As you can see below, after Thug completes, the log folder will hold a collection of the analysis output, sorted by type, in the analysis/ folder, as well as a folder for every type of file downloaded.

$ ls -Rl
.:
total 16
drwxrwxr-x 4 remnux remnux 4096 Jul 26 16:01 analysis
drwxrwxr-x 6 remnux remnux 4096 Jul 26 16:01 application
drwxrwxr-x 3 remnux remnux 4096 Jul 26 16:01 image
drwxrwxr-x 5 remnux remnux 4096 Jul 26 16:01 text

./analysis:
total 28
-rw-rw-r-- 1 remnux remnux 17154 Jul 26 16:01 graph.svg
drwxrwxr-x 2 remnux remnux  4096 Jul 26 16:01 json
drwxrwxr-x 2 remnux remnux  4096 Jul 26 16:01 maec11

./analysis/json:
total 1024
-rw-rw-r-- 1 remnux remnux 1048093 Jul 26 16:01 analysis.json

./analysis/maec11:
total 20
-rw-rw-r-- 1 remnux remnux 19123 Jul 26 16:01 analysis.xml

./application:
total 16
drwxrwxr-x 2 remnux remnux 4096 Jul 26 16:01 javascript
drwxrwxr-x 2 remnux remnux 4096 Jul 26 16:01 javascript; charset=utf-8
drwxrwxr-x 2 remnux remnux 4096 Jul 26 16:01 octet-stream
drwxrwxr-x 2 remnux remnux 4096 Jul 26 16:01 x-javascript; charset=utf-8

./application/javascript:
total 80
-rw-rw-r-- 1 remnux remnux 19933 Jul 26 16:01 5605d117e30801fd99712289f8d3ecf4
-rw-rw-r-- 1 remnux remnux 18732 Jul 26 16:01 6ec7a9c81a048c66149d251dd5e5828d
-rw-rw-r-- 1 remnux remnux 26330 Jul 26 16:01 a171cd8dabc6c3da2fd0bf37a99e6546
-rw-rw-r-- 1 remnux remnux  4687 Jul 26 16:01 d9a22e0e560ddc12cad2ab5f9a70c0d2
-rw-rw-r-- 1 remnux remnux  1865 Jul 26 16:01 f0362aa842d15762300b7a26af2c519b

./application/javascript; charset=utf-8:
total 40
-rw-rw-r-- 1 remnux remnux 37313 Jul 26 16:01 70dea909d5df37a8a8d7dc0ca86b9627

./application/octet-stream:
total 372
-rw-rw-r-- 1 remnux remnux 377976 Jul 26 16:01 ee61d1b67ba6e91641e25c88dcda4489

./application/x-javascript; charset=utf-8:
total 168
-rw-rw-r-- 1 remnux remnux 170707 Jul 26 16:01 40ba55d77b5e0addfbe621948858a82a

./image:
total 4
drwxrwxr-x 2 remnux remnux 4096 Jul 26 16:01 png

./image/png:
total 8
-rw-rw-r-- 1 remnux remnux 4624 Jul 26 16:01 36c176df13dbf37d86db736038e3c146

./text:
total 12
drwxrwxr-x 2 remnux remnux 4096 Jul 26 16:01 css
drwxrwxr-x 2 remnux remnux 4096 Jul 26 16:01 html
drwxrwxr-x 2 remnux remnux 4096 Jul 26 16:01 javascript; charset=UTF-8

./text/css:
total 16
-rw-rw-r-- 1 remnux remnux 15537 Jul 26 16:01 6bcb811da7755283789057d3ab8bad8d

./text/html:
total 48
-rw-rw-r-- 1 remnux remnux   564 Jul 26 16:01 8e325dc2fea7c8900fc6c4b8c6c394fe
-rw-rw-r-- 1 remnux remnux 44126 Jul 26 16:01 93475d26575f858699a9e9c235d422ae

./text/javascript; charset=UTF-8:
total 196
-rw-rw-r-- 1 remnux remnux  94020 Jul 26 16:01 25721ced154b3a99e818431446d7506d
-rw-rw-r-- 1 remnux remnux 104346 Jul 26 16:01 37426efd0b6784736946bc99aa62af13

In the case of this site, there was an application, text, and image folder.
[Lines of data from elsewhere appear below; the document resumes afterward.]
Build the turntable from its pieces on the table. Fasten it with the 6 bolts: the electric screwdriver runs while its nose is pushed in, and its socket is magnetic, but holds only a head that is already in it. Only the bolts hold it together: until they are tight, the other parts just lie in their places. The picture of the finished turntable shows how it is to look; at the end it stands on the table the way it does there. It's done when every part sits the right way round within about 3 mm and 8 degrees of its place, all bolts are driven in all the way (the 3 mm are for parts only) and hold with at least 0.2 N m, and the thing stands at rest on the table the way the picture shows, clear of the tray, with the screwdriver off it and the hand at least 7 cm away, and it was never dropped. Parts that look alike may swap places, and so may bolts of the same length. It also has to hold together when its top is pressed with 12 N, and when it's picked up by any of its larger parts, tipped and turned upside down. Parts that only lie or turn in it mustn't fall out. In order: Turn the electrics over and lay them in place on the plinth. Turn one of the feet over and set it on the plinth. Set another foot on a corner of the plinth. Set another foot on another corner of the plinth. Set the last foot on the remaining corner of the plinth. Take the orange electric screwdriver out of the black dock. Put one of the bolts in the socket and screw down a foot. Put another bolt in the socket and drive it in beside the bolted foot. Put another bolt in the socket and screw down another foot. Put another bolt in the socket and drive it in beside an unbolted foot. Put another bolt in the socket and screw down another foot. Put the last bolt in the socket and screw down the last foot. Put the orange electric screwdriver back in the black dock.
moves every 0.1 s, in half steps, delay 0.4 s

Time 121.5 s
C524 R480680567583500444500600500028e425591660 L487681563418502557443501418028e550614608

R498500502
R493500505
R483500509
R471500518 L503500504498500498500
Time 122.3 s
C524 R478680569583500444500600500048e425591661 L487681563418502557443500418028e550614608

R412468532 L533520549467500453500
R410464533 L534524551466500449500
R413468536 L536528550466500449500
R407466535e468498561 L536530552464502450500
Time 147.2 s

Going into the application folder shows there are several sub-folders, most of which are javascript, and one called "octet-stream". Inside that is one file, analyzing it shows:

 $ file ee61d1b67ba6e91641e25c88dcda4489 
 ee61d1b67ba6e91641e25c88dcda4489: PE32 executable (GUI) Intel 80386, for MS Windows

This file, not surprisingly is listed on VirusTotal as adware/malware known as "MediaDrug".

Graph Output from Thug

This is the image created by Thug in /analysis/graph.svg (open it with firefox). The like MediaDrug download interaction can be seen at the very bottom.
Thug Graph

The download location can be confirmed by grepping the analysis/json/analysis.json file for the md5 which shows that this was indeed where the binary came from.

{
            "timestamp": "2015-07-26 16:01:28.127578", 
            "cve": "None", 
            "description": "[HTTP] URL: http://setup.mediadrug.com/partnership.main.redirect/?advert_key=ZWMwMDAzMDAwYjAwMDI4ODAwMDAwMjkwMDAwMjkwMDAwMjkwMzYxZmQxYTlhMg==&name= (Content-type: application/octet-stream, MD5: ee61d1b67ba6e91641e25c88dcda4489)", 
            "method": "Dynamic Analysis"
    },

So there you have it, a way to collect everything from a likely malicious website and have it categorized, hashed and graphed for you automatically. Happy malware hunting!